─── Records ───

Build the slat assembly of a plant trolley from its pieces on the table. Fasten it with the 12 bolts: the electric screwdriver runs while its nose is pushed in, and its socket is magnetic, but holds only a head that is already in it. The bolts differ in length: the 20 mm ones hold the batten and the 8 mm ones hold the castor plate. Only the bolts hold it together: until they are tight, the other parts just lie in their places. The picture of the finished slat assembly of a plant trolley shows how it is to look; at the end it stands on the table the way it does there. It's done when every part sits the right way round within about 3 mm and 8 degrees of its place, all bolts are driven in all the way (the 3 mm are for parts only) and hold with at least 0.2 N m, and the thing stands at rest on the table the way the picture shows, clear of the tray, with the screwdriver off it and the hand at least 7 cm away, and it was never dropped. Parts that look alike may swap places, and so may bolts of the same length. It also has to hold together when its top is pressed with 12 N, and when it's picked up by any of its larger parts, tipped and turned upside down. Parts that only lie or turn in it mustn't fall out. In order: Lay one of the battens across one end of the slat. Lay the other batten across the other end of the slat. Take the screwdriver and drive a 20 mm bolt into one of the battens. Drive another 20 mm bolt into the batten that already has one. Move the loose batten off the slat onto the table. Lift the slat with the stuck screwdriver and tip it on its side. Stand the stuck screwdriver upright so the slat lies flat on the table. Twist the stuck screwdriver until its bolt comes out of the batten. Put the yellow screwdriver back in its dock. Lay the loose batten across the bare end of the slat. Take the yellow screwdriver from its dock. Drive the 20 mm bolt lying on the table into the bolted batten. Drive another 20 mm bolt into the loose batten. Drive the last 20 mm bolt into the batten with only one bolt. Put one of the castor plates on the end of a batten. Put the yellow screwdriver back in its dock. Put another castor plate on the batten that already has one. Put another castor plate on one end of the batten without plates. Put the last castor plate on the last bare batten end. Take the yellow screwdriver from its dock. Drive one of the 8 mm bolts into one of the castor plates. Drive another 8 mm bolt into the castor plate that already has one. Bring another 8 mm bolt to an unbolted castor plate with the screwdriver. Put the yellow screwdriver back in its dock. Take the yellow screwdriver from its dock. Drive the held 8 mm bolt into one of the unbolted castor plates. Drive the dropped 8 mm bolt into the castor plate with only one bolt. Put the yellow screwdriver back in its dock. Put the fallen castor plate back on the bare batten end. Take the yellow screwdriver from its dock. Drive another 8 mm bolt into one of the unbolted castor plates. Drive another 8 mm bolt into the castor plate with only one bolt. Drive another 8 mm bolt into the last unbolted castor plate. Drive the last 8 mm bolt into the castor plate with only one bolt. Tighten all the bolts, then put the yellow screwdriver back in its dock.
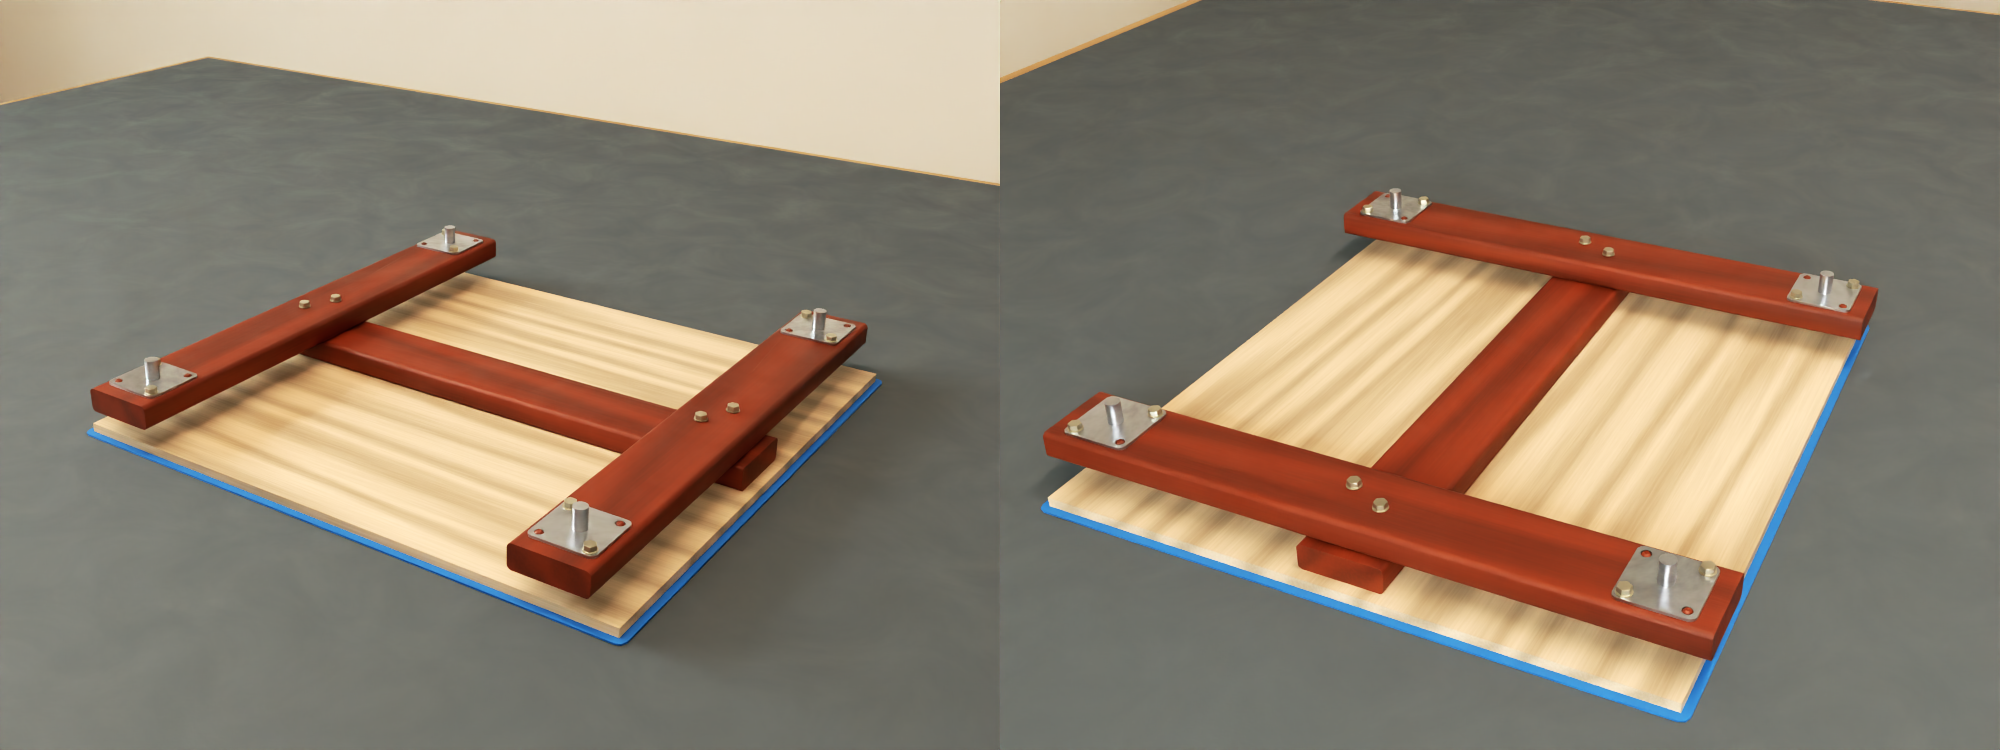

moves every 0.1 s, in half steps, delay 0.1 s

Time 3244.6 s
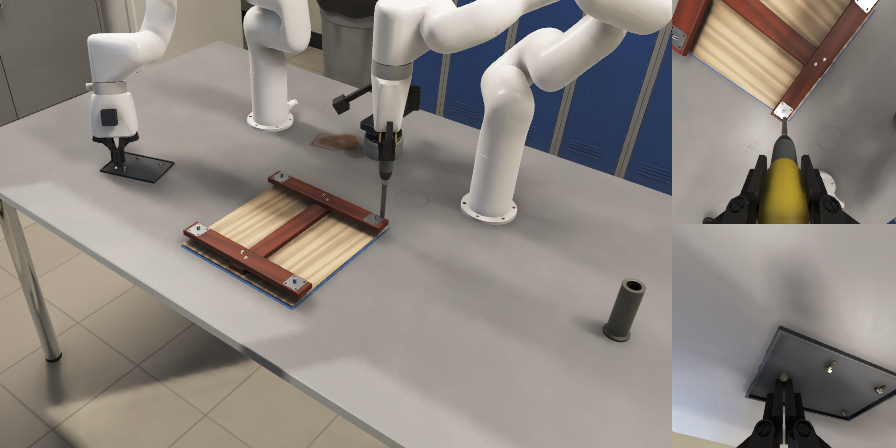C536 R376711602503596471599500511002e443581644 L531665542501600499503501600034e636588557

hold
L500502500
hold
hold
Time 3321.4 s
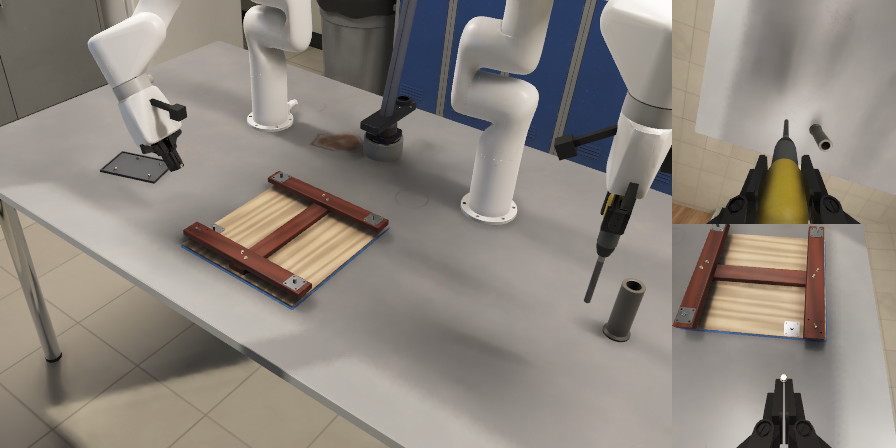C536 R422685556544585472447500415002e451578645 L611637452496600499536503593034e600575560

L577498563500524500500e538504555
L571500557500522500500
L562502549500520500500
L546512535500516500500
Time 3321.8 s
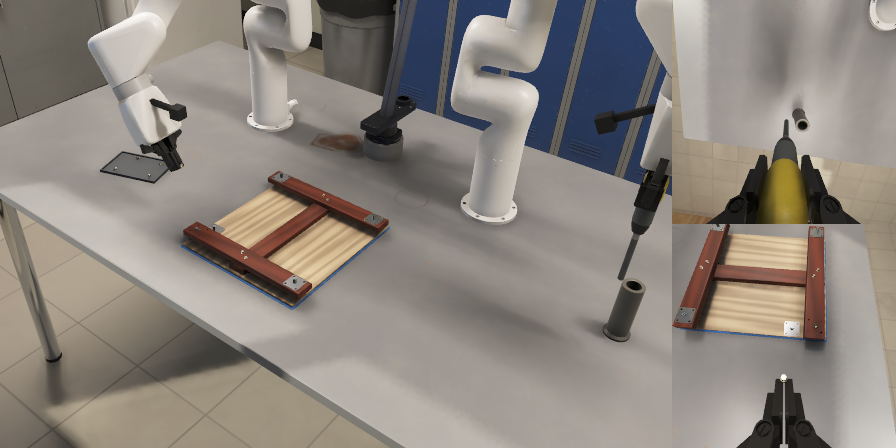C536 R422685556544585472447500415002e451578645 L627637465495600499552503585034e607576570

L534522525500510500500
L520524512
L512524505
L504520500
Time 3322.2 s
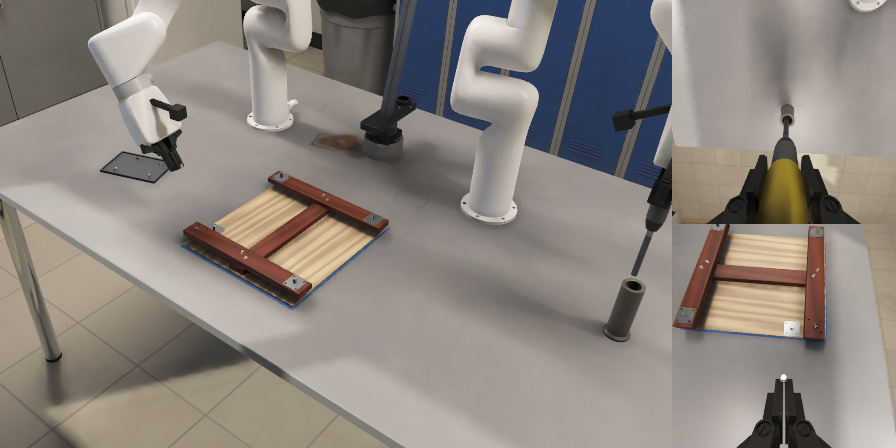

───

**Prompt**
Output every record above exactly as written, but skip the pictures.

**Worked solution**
Build the slat assembly of a plant trolley from its pieces on the table. Fasten it with the 12 bolts: the electric screwdriver runs while its nose is pushed in, and its socket is magnetic, but holds only a head that is already in it. The bolts differ in length: the 20 mm ones hold the batten and the 8 mm ones hold the castor plate. Only the bolts hold it together: until they are tight, the other parts just lie in their places. The picture of the finished slat assembly of a plant trolley shows how it is to look; at the end it stands on the table the way it does there. It's done when every part sits the right way round within about 3 mm and 8 degrees of its place, all bolts are driven in all the way (the 3 mm are for parts only) and hold with at least 0.2 N m, and the thing stands at rest on the table the way the picture shows, clear of the tray, with the screwdriver off it and the hand at least 7 cm away, and it was never dropped. Parts that look alike may swap places, and so may bolts of the same length. It also has to hold together when its top is pressed with 12 N, and when it's picked up by any of its larger parts, tipped and turned upside down. Parts that only lie or turn in it mustn't fall out. In order: Lay one of the battens across one end of the slat. Lay the other batten across the other end of the slat. Take the screwdriver and drive a 20 mm bolt into one of the battens. Drive another 20 mm bolt into the batten that already has one. Move the loose batten off the slat onto the table. Lift the slat with the stuck screwdriver and tip it on its side. Stand the stuck screwdriver upright so the slat lies flat on the table. Twist the stuck screwdriver until its bolt comes out of the batten. Put the yellow screwdriver back in its dock. Lay the loose batten across the bare end of the slat. Take the yellow screwdriver from its dock. Drive the 20 mm bolt lying on the table into the bolted batten. Drive another 20 mm bolt into the loose batten. Drive the last 20 mm bolt into the batten with only one bolt. Put one of the castor plates on the end of a batten. Put the yellow screwdriver back in its dock. Put another castor plate on the batten that already has one. Put another castor plate on one end of the batten without plates. Put the last castor plate on the last bare batten end. Take the yellow screwdriver from its dock. Drive one of the 8 mm bolts into one of the castor plates. Drive another 8 mm bolt into the castor plate that already has one. Bring another 8 mm bolt to an unbolted castor plate with the screwdriver. Put the yellow screwdriver back in its dock. Take the yellow screwdriver from its dock. Drive the held 8 mm bolt into one of the unbolted castor plates. Drive the dropped 8 mm bolt into the castor plate with only one bolt. Put the yellow screwdriver back in its dock. Put the fallen castor plate back on the bare batten end. Take the yellow screwdriver from its dock. Drive another 8 mm bolt into one of the unbolted castor plates. Drive another 8 mm bolt into the castor plate with only one bolt. Drive another 8 mm bolt into the last unbolted castor plate. Drive the last 8 mm bolt into the castor plate with only one bolt. Tighten all the bolts, then put the yellow screwdriver back in its dock.

moves every 0.1 s, in half steps, delay 0.1 s

Time 3244.6 s
C536 R376711602503596471599500511002e443581644 L531665542501600499503501600034e636588557

hold
L500502500
hold
hold
Time 3321.4 s
C536 R422685556544585472447500415002e451578645 L611637452496600499536503593034e600575560

L577498563500524500500e538504555
L571500557500522500500
L562502549500520500500
L546512535500516500500
Time 3321.8 s
C536 R422685556544585472447500415002e451578645 L627637465495600499552503585034e607576570

L534522525500510500500
L520524512
L512524505
L504520500
Time 3322.2 s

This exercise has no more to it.